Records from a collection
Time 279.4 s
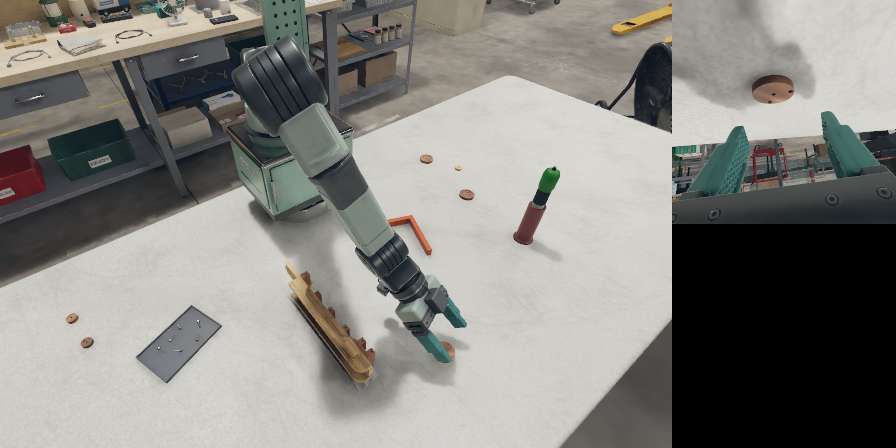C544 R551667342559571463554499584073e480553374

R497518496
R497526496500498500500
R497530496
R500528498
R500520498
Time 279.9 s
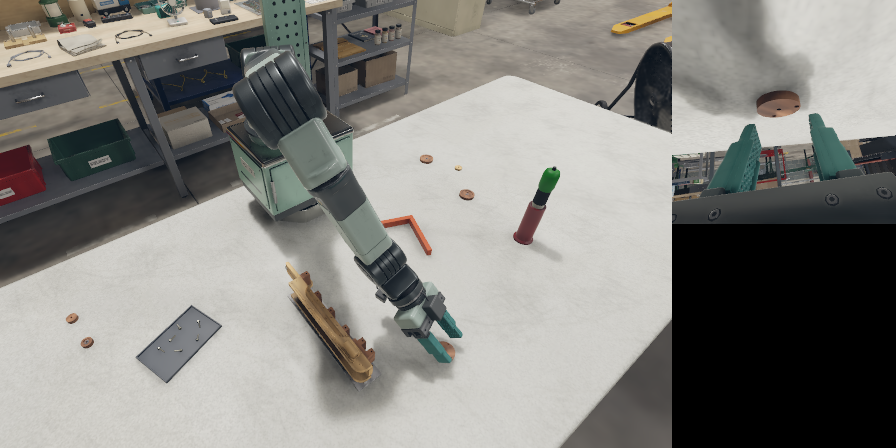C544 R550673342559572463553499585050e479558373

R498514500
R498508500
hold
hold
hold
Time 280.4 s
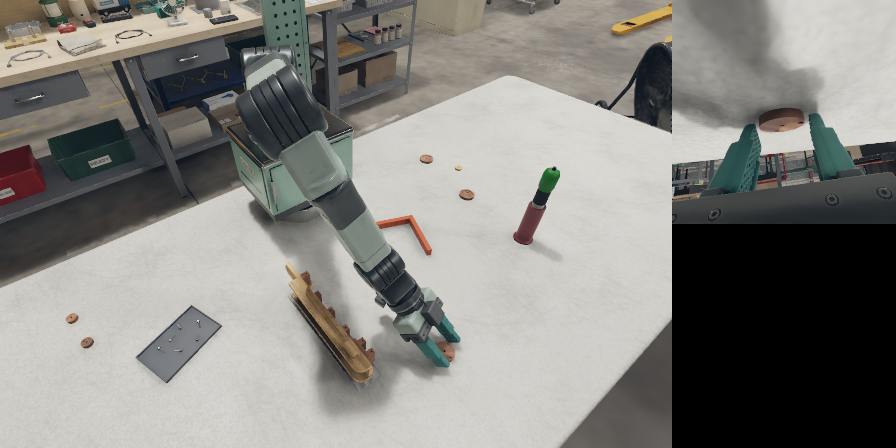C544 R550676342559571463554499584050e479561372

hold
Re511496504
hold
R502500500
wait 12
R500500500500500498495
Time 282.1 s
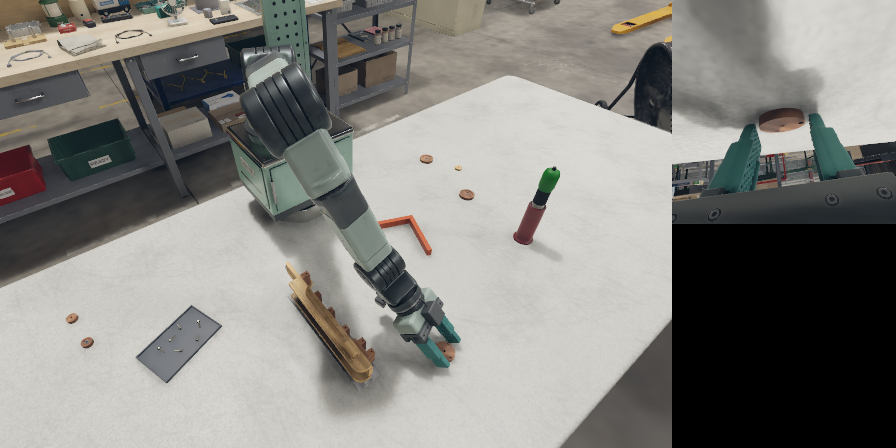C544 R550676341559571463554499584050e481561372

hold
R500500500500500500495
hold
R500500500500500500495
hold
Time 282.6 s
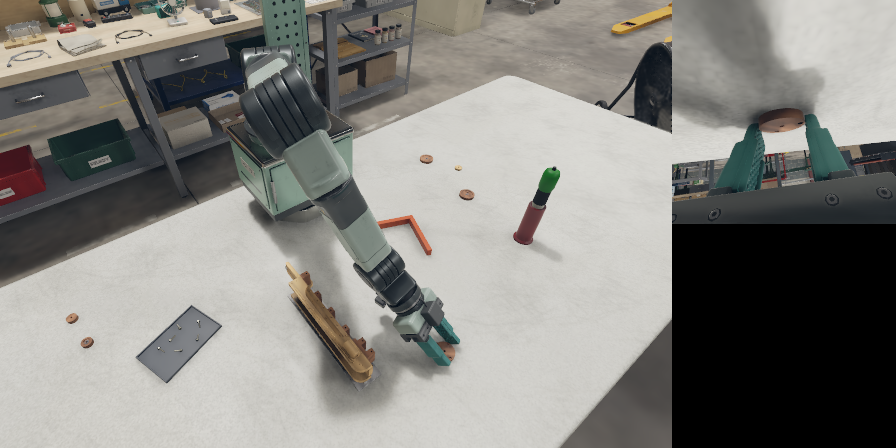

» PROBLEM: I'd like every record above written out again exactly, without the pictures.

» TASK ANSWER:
Time 279.4 s
C544 R551667342559571463554499584073e480553374

R497518496
R497526496500498500500
R497530496
R500528498
R500520498
Time 279.9 s
C544 R550673342559572463553499585050e479558373

R498514500
R498508500
hold
hold
hold
Time 280.4 s
C544 R550676342559571463554499584050e479561372

hold
Re511496504
hold
R502500500
wait 12
R500500500500500498495
Time 282.1 s
C544 R550676341559571463554499584050e481561372

hold
R500500500500500500495
hold
R500500500500500500495
hold
Time 282.6 s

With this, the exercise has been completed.